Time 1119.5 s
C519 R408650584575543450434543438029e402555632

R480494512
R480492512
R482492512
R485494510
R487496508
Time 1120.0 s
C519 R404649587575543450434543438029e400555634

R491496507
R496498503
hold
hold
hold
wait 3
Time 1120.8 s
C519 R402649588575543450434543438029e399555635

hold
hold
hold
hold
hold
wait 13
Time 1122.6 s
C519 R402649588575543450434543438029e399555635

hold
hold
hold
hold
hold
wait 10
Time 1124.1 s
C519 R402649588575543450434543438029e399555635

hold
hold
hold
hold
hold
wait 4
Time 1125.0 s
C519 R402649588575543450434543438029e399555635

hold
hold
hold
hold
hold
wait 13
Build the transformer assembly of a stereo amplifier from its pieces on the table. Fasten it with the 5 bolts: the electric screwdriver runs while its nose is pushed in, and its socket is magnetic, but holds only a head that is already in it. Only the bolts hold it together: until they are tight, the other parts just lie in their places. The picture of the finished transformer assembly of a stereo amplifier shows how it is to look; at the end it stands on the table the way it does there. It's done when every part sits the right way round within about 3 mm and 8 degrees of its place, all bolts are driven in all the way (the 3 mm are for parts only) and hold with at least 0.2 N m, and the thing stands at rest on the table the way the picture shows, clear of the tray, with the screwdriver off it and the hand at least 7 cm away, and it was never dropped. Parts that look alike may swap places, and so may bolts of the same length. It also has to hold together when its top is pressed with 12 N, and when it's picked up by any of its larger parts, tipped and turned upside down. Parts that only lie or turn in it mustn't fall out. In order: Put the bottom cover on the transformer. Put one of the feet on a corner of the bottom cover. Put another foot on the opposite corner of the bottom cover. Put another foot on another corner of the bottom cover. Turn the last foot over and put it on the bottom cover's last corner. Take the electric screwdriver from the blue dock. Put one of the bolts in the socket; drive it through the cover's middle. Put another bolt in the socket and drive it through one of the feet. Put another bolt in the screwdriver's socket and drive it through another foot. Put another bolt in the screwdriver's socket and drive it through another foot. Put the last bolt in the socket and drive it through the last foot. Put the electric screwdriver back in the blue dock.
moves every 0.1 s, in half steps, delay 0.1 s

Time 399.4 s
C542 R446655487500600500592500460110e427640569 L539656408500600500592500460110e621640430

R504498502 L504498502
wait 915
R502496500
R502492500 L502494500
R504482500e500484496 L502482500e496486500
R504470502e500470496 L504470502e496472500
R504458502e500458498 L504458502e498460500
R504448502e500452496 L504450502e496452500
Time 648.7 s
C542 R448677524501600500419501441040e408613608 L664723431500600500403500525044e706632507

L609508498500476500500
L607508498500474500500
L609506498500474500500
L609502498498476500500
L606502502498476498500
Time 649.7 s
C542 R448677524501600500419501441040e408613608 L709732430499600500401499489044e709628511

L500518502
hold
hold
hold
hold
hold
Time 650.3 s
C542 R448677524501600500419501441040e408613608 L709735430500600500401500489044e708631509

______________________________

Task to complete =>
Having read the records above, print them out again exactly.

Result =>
Time 1119.5 s
C519 R408650584575543450434543438029e402555632

R480494512
R480492512
R482492512
R485494510
R487496508
Time 1120.0 s
C519 R404649587575543450434543438029e400555634

R491496507
R496498503
hold
hold
hold
wait 3
Time 1120.8 s
C519 R402649588575543450434543438029e399555635

hold
hold
hold
hold
hold
wait 13
Time 1122.6 s
C519 R402649588575543450434543438029e399555635

hold
hold
hold
hold
hold
wait 10
Time 1124.1 s
C519 R402649588575543450434543438029e399555635

hold
hold
hold
hold
hold
wait 4
Time 1125.0 s
C519 R402649588575543450434543438029e399555635

hold
hold
hold
hold
hold
wait 13
Build the transformer assembly of a stereo amplifier from its pieces on the table. Fasten it with the 5 bolts: the electric screwdriver runs while its nose is pushed in, and its socket is magnetic, but holds only a head that is already in it. Only the bolts hold it together: until they are tight, the other parts just lie in their places. The picture of the finished transformer assembly of a stereo amplifier shows how it is to look; at the end it stands on the table the way it does there. It's done when every part sits the right way round within about 3 mm and 8 degrees of its place, all bolts are driven in all the way (the 3 mm are for parts only) and hold with at least 0.2 N m, and the thing stands at rest on the table the way the picture shows, clear of the tray, with the screwdriver off it and the hand at least 7 cm away, and it was never dropped. Parts that look alike may swap places, and so may bolts of the same length. It also has to hold together when its top is pressed with 12 N, and when it's picked up by any of its larger parts, tipped and turned upside down. Parts that only lie or turn in it mustn't fall out. In order: Put the bottom cover on the transformer. Put one of the feet on a corner of the bottom cover. Put another foot on the opposite corner of the bottom cover. Put another foot on another corner of the bottom cover. Turn the last foot over and put it on the bottom cover's last corner. Take the electric screwdriver from the blue dock. Put one of the bolts in the socket; drive it through the cover's middle. Put another bolt in the socket and drive it through one of the feet. Put another bolt in the screwdriver's socket and drive it through another foot. Put another bolt in the screwdriver's socket and drive it through another foot. Put the last bolt in the socket and drive it through the last foot. Put the electric screwdriver back in the blue dock.
moves every 0.1 s, in half steps, delay 0.1 s

Time 399.4 s
C542 R446655487500600500592500460110e427640569 L539656408500600500592500460110e621640430

R504498502 L504498502
wait 915
R502496500
R502492500 L502494500
R504482500e500484496 L502482500e496486500
R504470502e500470496 L504470502e496472500
R504458502e500458498 L504458502e498460500
R504448502e500452496 L504450502e496452500
Time 648.7 s
C542 R448677524501600500419501441040e408613608 L664723431500600500403500525044e706632507

L609508498500476500500
L607508498500474500500
L609506498500474500500
L609502498498476500500
L606502502498476498500
Time 649.7 s
C542 R448677524501600500419501441040e408613608 L709732430499600500401499489044e709628511

L500518502
hold
hold
hold
hold
hold
Time 650.3 s
C542 R448677524501600500419501441040e408613608 L709735430500600500401500489044e708631509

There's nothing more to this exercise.